Let's remember Russert

Let's remember Russert 2016-09-30T17:43:43-04:00

Rocco did yesterday, on the anniversary of the legendary newsman’s passing:

Above all, Russert’s death genuinely, deeply shook no shortage of folks — above all, the many ’round here who were so blessed to have known him, but just as much, the far more of us for whom his hour on Sunday morning was almost as awaited as the Lord’s own (or, in some cases, equally so).

Indeed, even now, some of us still can’t think of him without a tear (or multiple) in our eyes. Yet even for this, it bears remarking that his loss — in particular, the days of epic, cross-network, nationally-broadcast grief that accompanied it — bore evidence to a significant evolution come to pass in our time.

Much as they were deeply stricken, those early summer days and their flood of tributes arguably marked the most prominent, positive — indeed, inescapable — expression and praise of Catholicism at its best these shores had seen since the death of John Paul II… and in the years since, no moment has come close. Yet in the three intervening years between those titanic losses from our midst, something big seemed to happen: a powerful public shift implying that, as the future goes, the caliber of this church on the Stateside scene won’t principally be judged by the example of its Bishops, Fathers or even Sisters, but the caliber of our Moms and Dads — the lay faithful, who (the stats being what they are) increasingly form the backbone of this People of God at practically every turn, and more than we have in two centuries, on whose daily witness and work all the rest only falls all the more… and now, apparently, as much in the public square as within the walls.

Read more.

And there is this, from my homily three years ago, two days after he died:

Many years ago, when his wife struggled to give birth during a difficult delivery, he went to a nearby church. And he made a promise to God that if his baby was born healthy, he would never again miss mass. His son came through it, and Tim Russert kept that promise. He named his son Luke, after the patron saint of physicians. And not long ago in an interview he said he liked to remind Luke of the gospel of Luke: “To whom much is given, much is expected.” Tim Russert was given much by the nuns, the Sisters of Mercy, who taught him in Buffalo all those years ago, and he never forgot it, and often spoke out passionately about the importance of Catholic education. He tried to live what he was taught, in whatever way he could.

This morning I read an interview with the journalist Howard Fineman, who is Jewish, and who said if he ever thought about becoming Catholic, Russert would be the best advertisement for it.
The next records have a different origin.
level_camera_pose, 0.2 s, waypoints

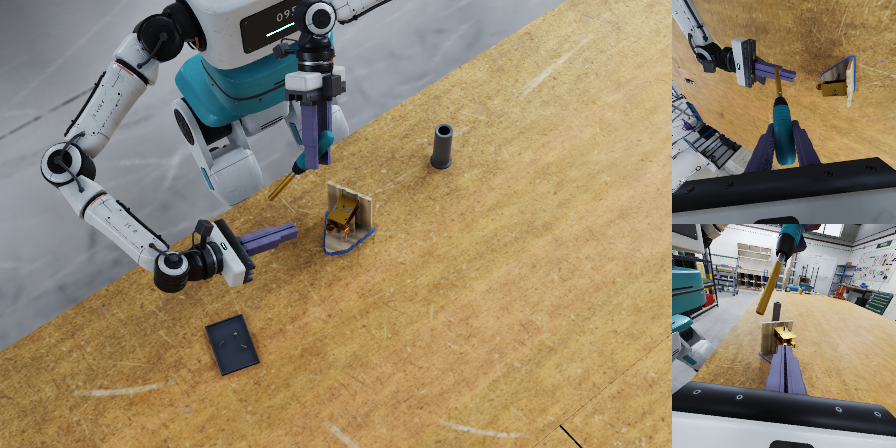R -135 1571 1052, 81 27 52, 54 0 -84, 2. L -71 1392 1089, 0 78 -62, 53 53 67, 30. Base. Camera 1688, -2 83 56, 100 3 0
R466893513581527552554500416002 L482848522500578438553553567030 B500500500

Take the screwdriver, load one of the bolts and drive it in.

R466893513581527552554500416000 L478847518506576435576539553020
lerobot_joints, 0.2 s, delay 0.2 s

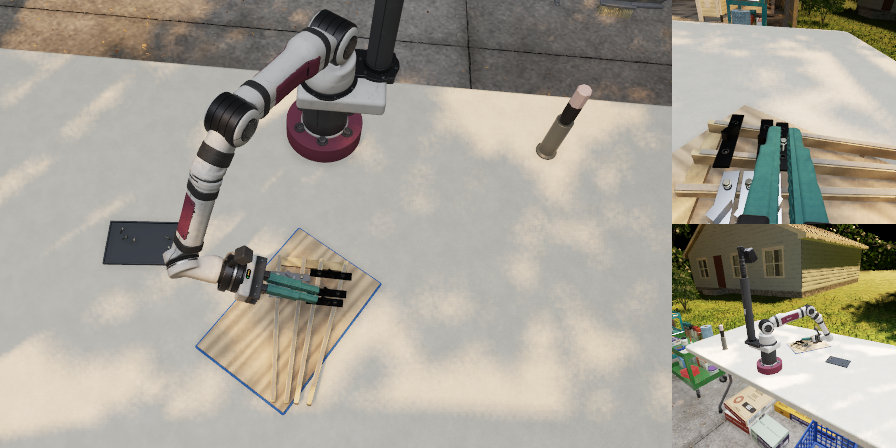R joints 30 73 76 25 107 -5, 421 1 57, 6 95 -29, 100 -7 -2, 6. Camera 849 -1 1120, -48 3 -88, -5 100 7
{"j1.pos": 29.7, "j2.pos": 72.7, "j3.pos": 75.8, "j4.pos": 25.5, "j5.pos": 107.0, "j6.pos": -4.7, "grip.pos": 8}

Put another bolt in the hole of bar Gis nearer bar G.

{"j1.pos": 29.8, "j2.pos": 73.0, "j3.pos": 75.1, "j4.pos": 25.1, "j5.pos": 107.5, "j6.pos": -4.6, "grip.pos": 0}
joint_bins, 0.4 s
Fineman said that he worked in a town, Washington, with many false gods, but that Tim Russert always sought the real one.

He’s an example, I think, of one ordinary layman who labored to reap God’s harvest. How many others are here in this church today?

Ask yourself: what is God calling me to do in his fields? Could anyone here be the best advertisement for the faith?

We need more priests. We need more Fr. Hectors. But we also need more Tim Russerts, too: more men and women and children and young people who will each, in their own way, go out into the world, to live the gospel. They will remind those they meet that to whom much is given, much is expected.